2. The signal processing apparatus according to claim 1, wherein said voice detector includes:

a consonant detector that receives the amplitude and detects a consonant; and

a vowel detector that receives the amplitude and detects a vowel.

3. The signal processing apparatus according to claim 1, wherein said amplitude corrector

receives the amplitude and the voice flag,

obtains the amplitude as the corrected amplitude if a voice exists, and

obtains 0 as the corrected amplitude if a voice does not exist.

4. The signal processing apparatus according to claim 1, wherein said impact sound detector includes:

an amplitude flatness calculator that calculates a flatness of the amplitude; and

a phase linearity calculator that calculates linearity of the phase with respect to a frequency.

5. The signal processing apparatus according to claim 1, wherein said phase corrector

obtains a phase of the mixed signal as the corrected phase if a voice exists, and

obtains a predicted phase based on a past phase as the corrected phase if a voice does not exist.

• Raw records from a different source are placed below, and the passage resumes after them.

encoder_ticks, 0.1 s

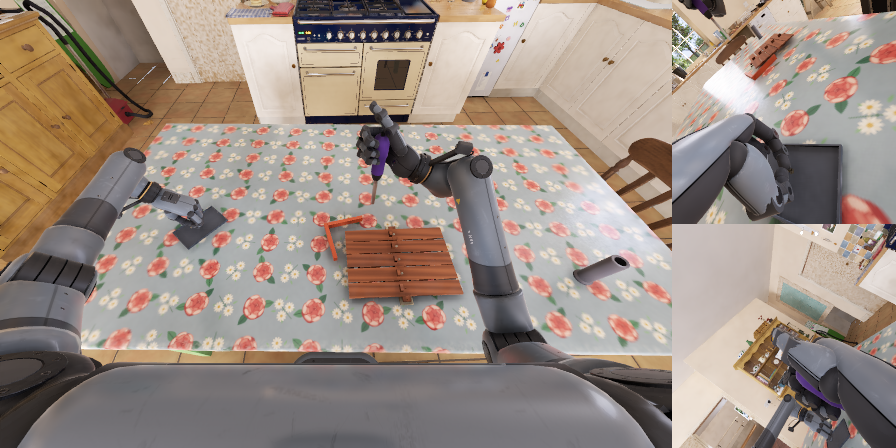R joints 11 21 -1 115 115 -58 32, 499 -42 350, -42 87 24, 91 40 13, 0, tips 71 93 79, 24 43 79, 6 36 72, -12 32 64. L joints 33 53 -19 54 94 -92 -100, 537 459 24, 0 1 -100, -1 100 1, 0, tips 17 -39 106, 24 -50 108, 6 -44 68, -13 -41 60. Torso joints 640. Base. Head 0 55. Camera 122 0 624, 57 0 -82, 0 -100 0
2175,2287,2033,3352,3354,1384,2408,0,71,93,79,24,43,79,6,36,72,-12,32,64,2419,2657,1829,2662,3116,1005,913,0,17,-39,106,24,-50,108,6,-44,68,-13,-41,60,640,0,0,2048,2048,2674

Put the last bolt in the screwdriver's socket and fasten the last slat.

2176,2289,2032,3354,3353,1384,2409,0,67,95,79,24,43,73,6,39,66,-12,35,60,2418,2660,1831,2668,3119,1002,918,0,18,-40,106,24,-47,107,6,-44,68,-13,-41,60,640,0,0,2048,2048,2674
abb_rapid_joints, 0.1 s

6. A signal processing method comprising:

receiving a mixed signal including a voice and a signal other than the voice and obtaining amplitudes and phases corresponding to a plurality of frequency components;

obtaining existence of a voice included in the amplitude as a voice flag;

receiving the mixed signal and the voice flag and obtaining a corrected amplitude generated by correcting the amplitude in accordance with a state of the voice flag;

receiving the corrected amplitude and the phase and converting the corrected amplitude and the phase into a time domain signal;

shaping the time domain signal;

receiving the amplitude and the phase and obtaining existence of an impact sound included in the amplitude as an impact sound flag; and

receiving the voice flag, the impact sound flag, and the phase and obtaining a corrected phase generated by correcting the phase in accordance with the states of the voice flag and the impact sound flag,

wherein the corrected amplitude and the corrected phase are converted into the time domain signal.

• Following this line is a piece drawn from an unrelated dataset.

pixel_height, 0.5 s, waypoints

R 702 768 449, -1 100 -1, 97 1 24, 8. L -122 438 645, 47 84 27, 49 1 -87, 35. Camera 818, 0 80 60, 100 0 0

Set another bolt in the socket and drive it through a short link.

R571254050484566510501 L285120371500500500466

7. A non-transitory computer readable medium storing a signal processing program for causing a computer to execute a method, comprising:

receiving a mixed signal including a voice and a signal other than the voice and obtaining amplitudes and phases corresponding to a plurality of frequency components;

obtaining existence of a voice included in the amplitude as a voice flag;

receiving the mixed signal and the voice flag and obtaining a corrected amplitude generated by correcting the amplitude in accordance with a state of the voice flag;

receiving the corrected amplitude and the phase and converting the corrected amplitude and the phase into a time domain signal;

shaping the time domain signal;

receiving the amplitude and the phase and obtaining existence of an impact sound included in the amplitude as an impact sound flag; and

receiving the voice flag, the impact sound flag, and the phase and obtaining a corrected phase generated by correcting the phase in accordance with the states of the voice flag and the impact sound flag,

wherein the corrected amplitude and the corrected phase are converted into the time domain signal.